How to Calculate Your GPA on the 4.0 Scale (and Get a Number That Matches Your Transcript)
By the Super Simple Digital Tools Team · Updated June 2026
Most students assume GPA is just the average of their letter grades, but that shortcut quietly produces the wrong number. GPA is a credit-weighted average, which means a course's credit hours decide how much each grade counts. Before you calculate anything, gather two pieces of information for every class: the letter grade and how many credit hours it carried. With those in hand, the math becomes mechanical and repeatable, and it will line up with what your registrar reports.
Start by converting each letter grade to its point value on the 4.0 scale. The common mapping is A=4.0, A-=3.7, B+=3.3, B=3.0, B-=2.7, C+=2.3, C=2.0, C-=1.7, D+=1.3, D=1.0, and F=0.0. Pluses generally add 0.3 and minuses subtract 0.3, though plenty of schools skip plus/minus grades entirely and a few treat A+ as 4.3. If your school does something different, use its table instead, because the conversion step is where most calculation errors creep in.
Next, turn each grade into quality points by multiplying its point value by the course's credit hours. An A (4.0) in a 4-credit course is 16 quality points; a B+ (3.3) in a 3-credit course is 9.9. Add up every course's quality points, then add up every course's credit hours separately.
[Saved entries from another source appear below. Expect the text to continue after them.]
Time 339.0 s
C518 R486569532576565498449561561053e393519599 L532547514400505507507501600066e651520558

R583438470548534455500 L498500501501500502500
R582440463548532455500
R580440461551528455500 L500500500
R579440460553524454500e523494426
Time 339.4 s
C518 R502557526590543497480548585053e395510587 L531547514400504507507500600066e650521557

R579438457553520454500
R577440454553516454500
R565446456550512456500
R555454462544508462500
Your GPA is the total quality points divided by the total credit hours. A worked semester of A/4cr, B+/3cr, A-/4cr, and B/3cr gives 49.7 quality points over 14 credits, or a 3.55 GPA.
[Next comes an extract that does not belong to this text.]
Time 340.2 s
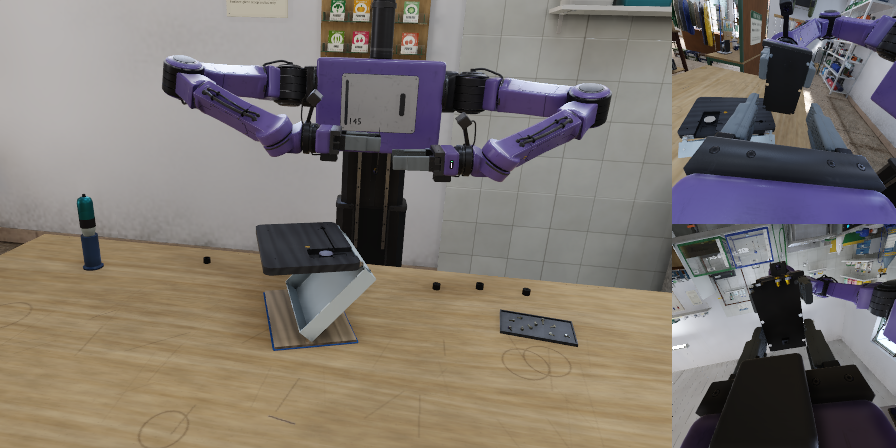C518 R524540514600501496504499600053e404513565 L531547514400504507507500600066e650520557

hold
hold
To extend this into a cumulative GPA, resist the urge to average your semester GPAs together. That only works when every term has identical credits, which almost never happens. Instead, keep two running totals across all terms: total quality points and total credit hours, and divide one by the other. A term with 18 credits moves your cumulative average far more than a light 9-credit term, exactly as it should, and this method captures that automatically.
Finally, decide whether you need a weighted or unweighted figure and use the right one for the right purpose. Weighted GPA rewards honors and AP/IB rigor with bonus points and is useful for class rank and scholarship cutoffs that expect it. Unweighted GPA strips that bonus and is what many colleges recalculate to so they can compare applicants on equal footing. Knowing which number a form is asking for prevents you from reporting a 4.3 where a 3.9 was expected, or the reverse.
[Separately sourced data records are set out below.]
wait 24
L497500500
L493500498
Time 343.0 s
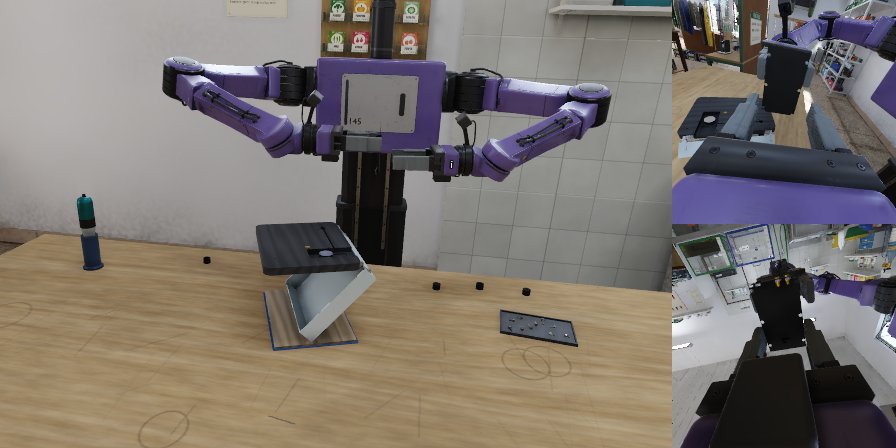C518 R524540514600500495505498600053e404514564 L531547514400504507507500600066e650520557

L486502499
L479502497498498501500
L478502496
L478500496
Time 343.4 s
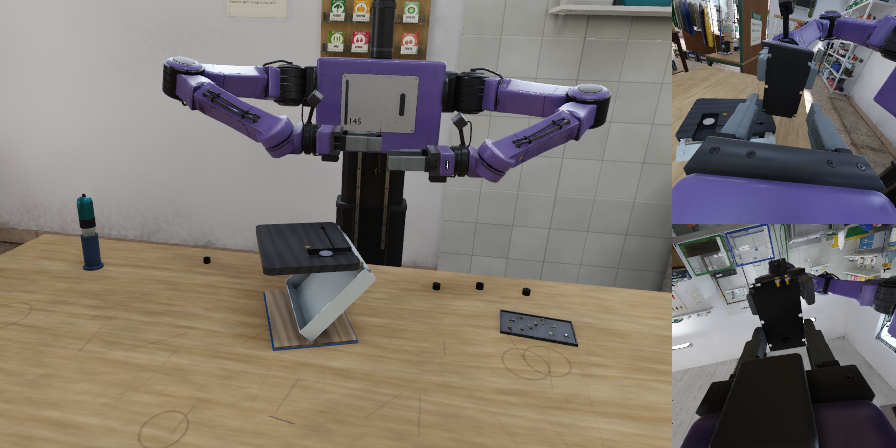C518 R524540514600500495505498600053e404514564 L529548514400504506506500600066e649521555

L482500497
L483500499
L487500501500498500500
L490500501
- Always weight by credit hours, never average letter grades directly; a 4-credit course counts roughly a third more than a 3-credit one.
- For cumulative GPA, sum total quality points and total credits across all terms and divide once, rather than averaging per-semester GPAs.
- Confirm your school's exact scale before trusting a result, since some omit plus/minus grades and some count A+ as 4.3 instead of 4.0.
- Keep separate weighted and unweighted figures on hand so you can report whichever a scholarship or application specifically requests.